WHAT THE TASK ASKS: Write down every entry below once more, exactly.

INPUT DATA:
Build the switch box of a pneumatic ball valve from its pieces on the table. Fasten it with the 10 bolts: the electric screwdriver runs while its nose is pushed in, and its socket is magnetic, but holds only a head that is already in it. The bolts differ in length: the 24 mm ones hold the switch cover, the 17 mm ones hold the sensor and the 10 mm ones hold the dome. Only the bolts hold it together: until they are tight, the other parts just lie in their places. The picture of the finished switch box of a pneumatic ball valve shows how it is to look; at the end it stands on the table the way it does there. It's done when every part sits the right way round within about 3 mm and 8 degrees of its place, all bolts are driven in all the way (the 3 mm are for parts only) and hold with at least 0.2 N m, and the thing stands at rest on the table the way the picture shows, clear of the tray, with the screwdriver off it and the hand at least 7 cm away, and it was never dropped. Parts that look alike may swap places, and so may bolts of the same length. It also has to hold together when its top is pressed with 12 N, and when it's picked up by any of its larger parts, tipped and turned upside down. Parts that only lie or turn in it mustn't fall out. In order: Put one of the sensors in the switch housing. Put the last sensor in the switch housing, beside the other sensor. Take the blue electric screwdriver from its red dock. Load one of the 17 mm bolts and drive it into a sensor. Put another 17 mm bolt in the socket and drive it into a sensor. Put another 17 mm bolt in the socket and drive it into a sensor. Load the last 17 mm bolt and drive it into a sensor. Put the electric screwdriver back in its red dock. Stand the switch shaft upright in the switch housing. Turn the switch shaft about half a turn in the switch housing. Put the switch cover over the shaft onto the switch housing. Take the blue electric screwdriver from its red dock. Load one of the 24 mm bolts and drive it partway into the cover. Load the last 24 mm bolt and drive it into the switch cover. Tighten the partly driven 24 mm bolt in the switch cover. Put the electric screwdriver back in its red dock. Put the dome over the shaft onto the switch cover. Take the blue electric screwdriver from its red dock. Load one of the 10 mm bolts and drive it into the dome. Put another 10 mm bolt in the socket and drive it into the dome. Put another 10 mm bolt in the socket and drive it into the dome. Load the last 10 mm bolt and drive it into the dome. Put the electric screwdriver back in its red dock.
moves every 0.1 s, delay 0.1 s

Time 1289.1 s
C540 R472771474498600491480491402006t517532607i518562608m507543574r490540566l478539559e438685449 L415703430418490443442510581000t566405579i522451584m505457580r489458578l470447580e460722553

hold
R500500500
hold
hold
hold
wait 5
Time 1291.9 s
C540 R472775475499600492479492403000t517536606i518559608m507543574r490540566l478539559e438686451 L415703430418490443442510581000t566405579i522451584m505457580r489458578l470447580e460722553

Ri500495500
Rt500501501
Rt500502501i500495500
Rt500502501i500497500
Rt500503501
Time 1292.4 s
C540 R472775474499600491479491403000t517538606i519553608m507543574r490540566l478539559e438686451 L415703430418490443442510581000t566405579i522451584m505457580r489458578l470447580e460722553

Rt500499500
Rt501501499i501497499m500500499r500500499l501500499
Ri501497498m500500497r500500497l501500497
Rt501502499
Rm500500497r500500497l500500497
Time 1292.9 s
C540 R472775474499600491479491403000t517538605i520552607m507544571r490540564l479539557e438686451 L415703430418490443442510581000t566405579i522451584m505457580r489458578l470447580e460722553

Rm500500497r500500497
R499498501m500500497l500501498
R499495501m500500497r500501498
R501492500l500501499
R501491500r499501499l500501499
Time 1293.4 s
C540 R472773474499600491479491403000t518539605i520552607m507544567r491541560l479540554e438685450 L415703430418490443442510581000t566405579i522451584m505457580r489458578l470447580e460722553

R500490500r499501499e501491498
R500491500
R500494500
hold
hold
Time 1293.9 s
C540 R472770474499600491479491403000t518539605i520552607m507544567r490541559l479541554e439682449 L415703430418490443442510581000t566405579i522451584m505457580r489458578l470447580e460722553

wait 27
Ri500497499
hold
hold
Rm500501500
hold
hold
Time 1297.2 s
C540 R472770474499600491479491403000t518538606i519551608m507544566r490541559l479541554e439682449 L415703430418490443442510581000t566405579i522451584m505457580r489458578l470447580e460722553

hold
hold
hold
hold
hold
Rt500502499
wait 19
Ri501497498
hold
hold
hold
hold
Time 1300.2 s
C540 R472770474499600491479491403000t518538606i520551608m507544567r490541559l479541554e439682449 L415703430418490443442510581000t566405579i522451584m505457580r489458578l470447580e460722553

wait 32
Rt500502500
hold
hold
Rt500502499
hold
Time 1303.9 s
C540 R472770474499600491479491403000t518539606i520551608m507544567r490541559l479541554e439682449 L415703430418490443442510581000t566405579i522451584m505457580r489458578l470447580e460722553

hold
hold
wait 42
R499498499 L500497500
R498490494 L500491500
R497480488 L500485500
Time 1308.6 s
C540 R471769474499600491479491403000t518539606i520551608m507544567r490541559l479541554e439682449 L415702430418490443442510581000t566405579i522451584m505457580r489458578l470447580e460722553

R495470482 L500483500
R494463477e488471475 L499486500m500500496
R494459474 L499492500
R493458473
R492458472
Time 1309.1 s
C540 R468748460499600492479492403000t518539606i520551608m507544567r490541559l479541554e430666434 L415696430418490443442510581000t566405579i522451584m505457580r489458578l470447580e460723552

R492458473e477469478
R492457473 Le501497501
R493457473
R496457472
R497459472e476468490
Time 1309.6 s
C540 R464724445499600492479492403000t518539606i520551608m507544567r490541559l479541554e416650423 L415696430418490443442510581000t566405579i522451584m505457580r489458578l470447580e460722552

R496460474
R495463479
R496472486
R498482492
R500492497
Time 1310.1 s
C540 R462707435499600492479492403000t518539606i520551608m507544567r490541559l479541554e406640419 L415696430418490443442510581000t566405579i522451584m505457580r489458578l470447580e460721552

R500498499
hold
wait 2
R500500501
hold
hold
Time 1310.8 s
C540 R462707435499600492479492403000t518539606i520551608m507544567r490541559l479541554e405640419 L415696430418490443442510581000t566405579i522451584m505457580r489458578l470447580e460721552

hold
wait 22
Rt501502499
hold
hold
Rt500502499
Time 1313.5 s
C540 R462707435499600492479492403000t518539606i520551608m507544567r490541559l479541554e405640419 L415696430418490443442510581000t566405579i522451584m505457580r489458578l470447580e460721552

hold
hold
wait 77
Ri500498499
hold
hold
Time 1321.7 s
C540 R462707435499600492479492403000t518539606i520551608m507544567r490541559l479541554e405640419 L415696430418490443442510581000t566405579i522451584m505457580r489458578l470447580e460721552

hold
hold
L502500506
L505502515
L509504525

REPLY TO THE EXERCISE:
Build the switch box of a pneumatic ball valve from its pieces on the table. Fasten it with the 10 bolts: the electric screwdriver runs while its nose is pushed in, and its socket is magnetic, but holds only a head that is already in it. The bolts differ in length: the 24 mm ones hold the switch cover, the 17 mm ones hold the sensor and the 10 mm ones hold the dome. Only the bolts hold it together: until they are tight, the other parts just lie in their places. The picture of the finished switch box of a pneumatic ball valve shows how it is to look; at the end it stands on the table the way it does there. It's done when every part sits the right way round within about 3 mm and 8 degrees of its place, all bolts are driven in all the way (the 3 mm are for parts only) and hold with at least 0.2 N m, and the thing stands at rest on the table the way the picture shows, clear of the tray, with the screwdriver off it and the hand at least 7 cm away, and it was never dropped. Parts that look alike may swap places, and so may bolts of the same length. It also has to hold together when its top is pressed with 12 N, and when it's picked up by any of its larger parts, tipped and turned upside down. Parts that only lie or turn in it mustn't fall out. In order: Put one of the sensors in the switch housing. Put the last sensor in the switch housing, beside the other sensor. Take the blue electric screwdriver from its red dock. Load one of the 17 mm bolts and drive it into a sensor. Put another 17 mm bolt in the socket and drive it into a sensor. Put another 17 mm bolt in the socket and drive it into a sensor. Load the last 17 mm bolt and drive it into a sensor. Put the electric screwdriver back in its red dock. Stand the switch shaft upright in the switch housing. Turn the switch shaft about half a turn in the switch housing. Put the switch cover over the shaft onto the switch housing. Take the blue electric screwdriver from its red dock. Load one of the 24 mm bolts and drive it partway into the cover. Load the last 24 mm bolt and drive it into the switch cover. Tighten the partly driven 24 mm bolt in the switch cover. Put the electric screwdriver back in its red dock. Put the dome over the shaft onto the switch cover. Take the blue electric screwdriver from its red dock. Load one of the 10 mm bolts and drive it into the dome. Put another 10 mm bolt in the socket and drive it into the dome. Put another 10 mm bolt in the socket and drive it into the dome. Load the last 10 mm bolt and drive it into the dome. Put the electric screwdriver back in its red dock.
moves every 0.1 s, delay 0.1 s

Time 1289.1 s
C540 R472771474498600491480491402006t517532607i518562608m507543574r490540566l478539559e438685449 L415703430418490443442510581000t566405579i522451584m505457580r489458578l470447580e460722553

hold
R500500500
hold
hold
hold
wait 5
Time 1291.9 s
C540 R472775475499600492479492403000t517536606i518559608m507543574r490540566l478539559e438686451 L415703430418490443442510581000t566405579i522451584m505457580r489458578l470447580e460722553

Ri500495500
Rt500501501
Rt500502501i500495500
Rt500502501i500497500
Rt500503501
Time 1292.4 s
C540 R472775474499600491479491403000t517538606i519553608m507543574r490540566l478539559e438686451 L415703430418490443442510581000t566405579i522451584m505457580r489458578l470447580e460722553

Rt500499500
Rt501501499i501497499m500500499r500500499l501500499
Ri501497498m500500497r500500497l501500497
Rt501502499
Rm500500497r500500497l500500497
Time 1292.9 s
C540 R472775474499600491479491403000t517538605i520552607m507544571r490540564l479539557e438686451 L415703430418490443442510581000t566405579i522451584m505457580r489458578l470447580e460722553

Rm500500497r500500497
R499498501m500500497l500501498
R499495501m500500497r500501498
R501492500l500501499
R501491500r499501499l500501499
Time 1293.4 s
C540 R472773474499600491479491403000t518539605i520552607m507544567r491541560l479540554e438685450 L415703430418490443442510581000t566405579i522451584m505457580r489458578l470447580e460722553

R500490500r499501499e501491498
R500491500
R500494500
hold
hold
Time 1293.9 s
C540 R472770474499600491479491403000t518539605i520552607m507544567r490541559l479541554e439682449 L415703430418490443442510581000t566405579i522451584m505457580r489458578l470447580e460722553

wait 27
Ri500497499
hold
hold
Rm500501500
hold
hold
Time 1297.2 s
C540 R472770474499600491479491403000t518538606i519551608m507544566r490541559l479541554e439682449 L415703430418490443442510581000t566405579i522451584m505457580r489458578l470447580e460722553

hold
hold
hold
hold
hold
Rt500502499
wait 19
Ri501497498
hold
hold
hold
hold
Time 1300.2 s
C540 R472770474499600491479491403000t518538606i520551608m507544567r490541559l479541554e439682449 L415703430418490443442510581000t566405579i522451584m505457580r489458578l470447580e460722553

wait 32
Rt500502500
hold
hold
Rt500502499
hold
Time 1303.9 s
C540 R472770474499600491479491403000t518539606i520551608m507544567r490541559l479541554e439682449 L415703430418490443442510581000t566405579i522451584m505457580r489458578l470447580e460722553

hold
hold
wait 42
R499498499 L500497500
R498490494 L500491500
R497480488 L500485500
Time 1308.6 s
C540 R471769474499600491479491403000t518539606i520551608m507544567r490541559l479541554e439682449 L415702430418490443442510581000t566405579i522451584m505457580r489458578l470447580e460722553

R495470482 L500483500
R494463477e488471475 L499486500m500500496
R494459474 L499492500
R493458473
R492458472
Time 1309.1 s
C540 R468748460499600492479492403000t518539606i520551608m507544567r490541559l479541554e430666434 L415696430418490443442510581000t566405579i522451584m505457580r489458578l470447580e460723552

R492458473e477469478
R492457473 Le501497501
R493457473
R496457472
R497459472e476468490
Time 1309.6 s
C540 R464724445499600492479492403000t518539606i520551608m507544567r490541559l479541554e416650423 L415696430418490443442510581000t566405579i522451584m505457580r489458578l470447580e460722552

R496460474
R495463479
R496472486
R498482492
R500492497
Time 1310.1 s
C540 R462707435499600492479492403000t518539606i520551608m507544567r490541559l479541554e406640419 L415696430418490443442510581000t566405579i522451584m505457580r489458578l470447580e460721552

R500498499
hold
wait 2
R500500501
hold
hold
Time 1310.8 s
C540 R462707435499600492479492403000t518539606i520551608m507544567r490541559l479541554e405640419 L415696430418490443442510581000t566405579i522451584m505457580r489458578l470447580e460721552

hold
wait 22
Rt501502499
hold
hold
Rt500502499
Time 1313.5 s
C540 R462707435499600492479492403000t518539606i520551608m507544567r490541559l479541554e405640419 L415696430418490443442510581000t566405579i522451584m505457580r489458578l470447580e460721552

hold
hold
wait 77
Ri500498499
hold
hold
Time 1321.7 s
C540 R462707435499600492479492403000t518539606i520551608m507544567r490541559l479541554e405640419 L415696430418490443442510581000t566405579i522451584m505457580r489458578l470447580e460721552

hold
hold
L502500506
L505502515
L509504525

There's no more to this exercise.